Вот так парни и развлекаются. Я имею в виду шутки, а не ломание костей.

Через главный не пошли, там сейчас Наталья, а ей такое лучше не видеть, так что направились к служебному.

– На кухне есть еще кто?

– Не, пусто пока.

– Тогда тащите, хомяки, куда обычно тащите.

– Господин, может, договоримся все-таки? Мы ведь вас знать не знаем и здесь случайно оказались. – Я лишь помахал рукой, показывая, чтобы парни поторапливались. – Господин! За что? Пощадите, господин! – стал упираться этот придурок.

– Эти в высшей степени благородные господа объяснят тебе и твоему другу, что к чему. И если ты, наконец, заткнешься и не будешь сопротивляться, то скорей всего даже калекой не станешь. Все, тащите их.

– Господи-и-ин!

Вот дурак-человек. Видать, нехило его жизнь потрепала, если он думает, что мне здесь трупы нужны. Или по себе судит. Лучше, конечно, первое, но скорей всего второе.
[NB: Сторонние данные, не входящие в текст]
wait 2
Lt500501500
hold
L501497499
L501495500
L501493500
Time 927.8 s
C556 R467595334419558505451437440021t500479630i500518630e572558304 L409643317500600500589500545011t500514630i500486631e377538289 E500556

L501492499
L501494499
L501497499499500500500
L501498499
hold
В зале тетя Наташа все еще обрабатывала ушибы Казуки. Тот шипел и кривился, но вырваться не пытался. Подойдя к ним, словил резкий вопрос.

– Кто это сделал? – спросила меня женщина.

На что Казуки вильнул взглядом. Ясно с ним все.

– Упал он.

– Я серьезно, Синдзи. После такого надо обращаться в полицию. Сначала в больницу, а потом в полицию. А этот мальчишка молчит, как партизан. Все упал да упал.

– Ну а вы как думаете, теть Наташ? – спросил я по-русски. – Мужчина не может проявлять слабости и жаловаться даже столь красивым женщинам, – попытался я убрать серьезность из ее голоса.

– Он ребенок!

Не получилось.

– И, судя по поведению и словам, не только.

Отвернувшись обратно к замершему мальчику, Наталья уже ворчливо задала мне вопрос:

– Я надеюсь, ты не оставишь без внимания то, что здесь ходят какие-то отморозки?

– Он упал, теть Наташ.

– Синдзи!

«Вот почему-то вне квартала Кояма и школы меня не воспринимают как взрослого», – меланхолично подумал я.